Burning customers through security problems is a sure way to lose customer confidence. I’ve been on both sides of this and it is real. Building security in every product and feature you build from day zero is way easier than adding it afterwards. As your startup moves upmarket, the conversations with larger purchasers will become more detailed and require more rigor in your product. Thankfully this is easier than ever to do with good secure options in the cloud, and constant improvements like those around S3 bucket configuration that can prevent you from running into classic problems while using the cloud.
2. Ship, a lot
At Intercom, we say that “Shipping is your company’s heartbeat.” I don’t think it’s a coincidence that companies that focus on shipping are successful. In fact, this has been shown to be the case with a great deal of rigor.
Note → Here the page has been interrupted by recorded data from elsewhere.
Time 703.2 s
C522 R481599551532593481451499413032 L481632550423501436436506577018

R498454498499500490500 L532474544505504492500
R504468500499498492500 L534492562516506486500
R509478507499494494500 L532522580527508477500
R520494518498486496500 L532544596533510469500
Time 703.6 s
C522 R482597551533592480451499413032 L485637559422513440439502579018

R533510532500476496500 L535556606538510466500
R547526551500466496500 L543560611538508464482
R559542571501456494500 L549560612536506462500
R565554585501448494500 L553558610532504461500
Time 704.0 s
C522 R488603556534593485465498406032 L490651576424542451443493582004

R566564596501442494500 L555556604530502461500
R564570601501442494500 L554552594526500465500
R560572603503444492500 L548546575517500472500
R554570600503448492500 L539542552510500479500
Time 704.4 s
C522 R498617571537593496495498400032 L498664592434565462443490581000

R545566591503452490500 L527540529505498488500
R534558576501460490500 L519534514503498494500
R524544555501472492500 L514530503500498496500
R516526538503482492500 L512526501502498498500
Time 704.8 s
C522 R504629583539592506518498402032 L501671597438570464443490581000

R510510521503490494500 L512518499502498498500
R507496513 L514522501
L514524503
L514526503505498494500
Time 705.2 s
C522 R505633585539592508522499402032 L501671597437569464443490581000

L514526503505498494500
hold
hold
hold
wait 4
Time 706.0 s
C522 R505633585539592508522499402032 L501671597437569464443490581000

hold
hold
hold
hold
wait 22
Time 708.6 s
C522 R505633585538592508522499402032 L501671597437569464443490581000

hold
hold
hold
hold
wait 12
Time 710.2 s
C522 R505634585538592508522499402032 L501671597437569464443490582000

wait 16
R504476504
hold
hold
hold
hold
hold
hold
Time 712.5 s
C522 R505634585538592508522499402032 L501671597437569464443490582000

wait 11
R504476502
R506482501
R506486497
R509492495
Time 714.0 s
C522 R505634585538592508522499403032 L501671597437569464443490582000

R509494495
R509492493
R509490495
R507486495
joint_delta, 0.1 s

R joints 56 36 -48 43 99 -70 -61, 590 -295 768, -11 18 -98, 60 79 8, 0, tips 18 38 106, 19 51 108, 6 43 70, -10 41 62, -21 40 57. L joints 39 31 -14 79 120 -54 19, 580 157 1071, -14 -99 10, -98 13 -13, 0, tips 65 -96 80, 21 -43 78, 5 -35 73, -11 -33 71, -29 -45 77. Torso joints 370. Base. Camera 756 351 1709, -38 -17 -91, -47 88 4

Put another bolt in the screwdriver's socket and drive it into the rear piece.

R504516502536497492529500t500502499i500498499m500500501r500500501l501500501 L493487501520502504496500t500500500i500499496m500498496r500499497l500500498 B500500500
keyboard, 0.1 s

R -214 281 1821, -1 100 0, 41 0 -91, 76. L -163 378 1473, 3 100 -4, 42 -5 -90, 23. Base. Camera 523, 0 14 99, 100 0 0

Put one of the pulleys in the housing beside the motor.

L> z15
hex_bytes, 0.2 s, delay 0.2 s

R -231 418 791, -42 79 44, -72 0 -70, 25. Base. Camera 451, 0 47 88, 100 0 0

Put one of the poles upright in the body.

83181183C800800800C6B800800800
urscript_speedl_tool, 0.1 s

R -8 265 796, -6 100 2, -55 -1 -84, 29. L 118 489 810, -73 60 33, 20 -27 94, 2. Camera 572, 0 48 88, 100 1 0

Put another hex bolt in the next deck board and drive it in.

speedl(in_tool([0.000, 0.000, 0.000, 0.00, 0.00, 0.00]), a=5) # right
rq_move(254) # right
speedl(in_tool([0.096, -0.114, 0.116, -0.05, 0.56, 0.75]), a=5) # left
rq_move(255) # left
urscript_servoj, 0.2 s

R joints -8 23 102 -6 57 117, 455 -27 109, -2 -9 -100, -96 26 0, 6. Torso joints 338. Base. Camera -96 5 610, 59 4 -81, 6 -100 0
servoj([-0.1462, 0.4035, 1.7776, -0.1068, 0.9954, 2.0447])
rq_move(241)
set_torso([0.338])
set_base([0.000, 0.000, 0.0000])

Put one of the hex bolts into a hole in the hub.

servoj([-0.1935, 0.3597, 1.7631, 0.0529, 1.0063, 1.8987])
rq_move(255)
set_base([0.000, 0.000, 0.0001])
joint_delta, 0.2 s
I consider Accelerate: The Science of Lean Software and DevOps: Building and Scaling High Performing Technology Organizations by Nicole Forsgren, Jez Humble, and Gene Kim to be the bible of high-performance technology organizations. The authors applied research methods to discovering best practices used in real companies to be successful. If you care about your organization’s success, no matter what the industry, the knowledge in this book will help you a lot.
3. Hire for potential
Ideally, you’ll aim to hire generalists who really want to grow. The growth mindset alone encourages growth, and boy are you going to need it in a fast-growing environment. SMEs or specialists offer seductive productivity, but ultimately they might turn into silos that can slow you down, limiting advantages of collaboration and team-owned problems.
“If you do hire people with deep expertise, you should ensure they are set up to share that expertise to help develop your team”
You won’t get the best solution if the entire team can’t work on your biggest problems. You want people to grow towards owning and deeply understanding your organization’s main problems – rather than being siloed by gatekeepers. If you do hire people with deep expertise, you should ensure they are set up to share that expertise to help develop your team.
4. Bias towards high-level services
As I’ve mentioned, it’s wise to pick a small number of well-understood services to use. Elasticache, SQS, and Amazon Relational Database Service (RDS) are far better defaults to use instead of using your own Memcached, RabbitMQ, or self-run clustered MySQL setup.
Similarly, I think some of the managed cloud security and AI/ML services are looking really great, and I’d kick the tyres of them before building something along the same lines. When you do need to solve some problems that go beyond your current tech stack, I’d recommend that you first avoid building anything and simply use something that’s available in your existing cloud provider.
5. Focus on the customer
Is this a cliché? No – if you actually put this into practice, this means world-class observability, monitoring, operational best practices, good uptime, performance, and solid security.
I think Jeff Bezos was on the right track when he talked about always working backwards from the customer. I first learned this while working at Amazon, and it’s truer than ever working at Intercom. If you don’t know what your customers are doing, experiencing, and thinking, you are not focused on them. Great tools like Intercom and Honeycomb can definitely help you out a lot to understand your customers.